I have never lost money for those who invest in me, and I am not starting now,” Elon Musk asserted when questioned about a separate fundraising initiative by his company, X.ai Corp.

The ongoing debate about how the debt reflects on bank balance sheets has become a hot topic among traders and investors on Wall Street. This discussion gains significance against the backdrop of X’s business taking a nosedive since Elon Musk’s acquisition.

Musk, who has already fallen out of favour with marketers/advertisers due to relaxed content moderation, is now grappling with an even bigger challenge. The X platform lost some of its major advertisers following Musk’s endorsement of an antisemitic post in November. Adding fuel to the fire, Musk didn’t mince words, bluntly telling brands that had temporarily halted ads on the X platform over his controversial comments to “go fuck yourself,” specifically targeting Disney’s CEO Bob Iger.

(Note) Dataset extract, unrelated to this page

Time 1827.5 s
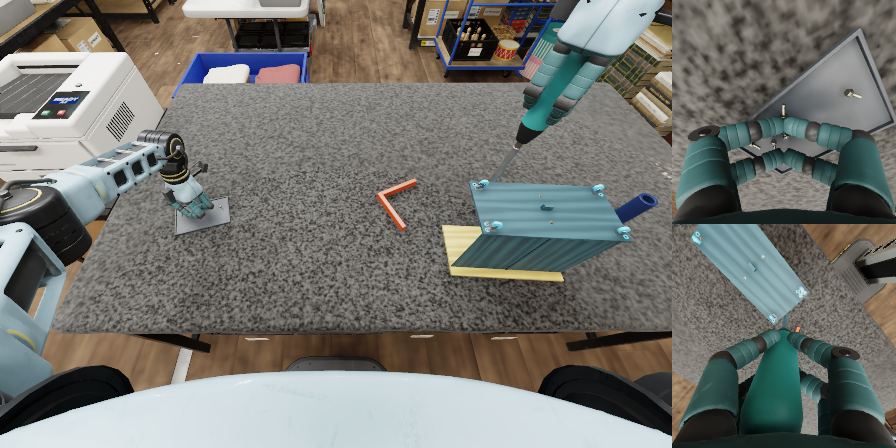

According to Sensor Tower, 50 of the top 100 US advertisers stopped ad spending on the X platform between October 222 and 2023. Consequently, advertising revenue on X is anticipated to decline 40% YoY in 2023.

In response, X is strategically shifting its advertising focus towards small and mid-sized businesses, moving away from a reliance on major advertisers like Disney. Simultaneously, the platform is intensifying efforts to boost revenue through its subscription business, enticing verified users with exclusive benefits. This multifaceted approach aims to position X as a compelling and unique option in the competitive landscape of social media platforms.

Elon Musk’s assurances to lenders have temporarily quelled anxieties, but doubts remain about his ability to deliver on his promises.

As X navigates its uncertain financial path, one question remains: can Elon Musk’s bold vision and strategic manoeuvres steer the platform towards profitability, or will the debt saga leave a lasting stain on the legacy of his social media venture? Only time will tell if Musk’s assurances to lenders will hold water, and whether X can regain the trust of advertisers and its users.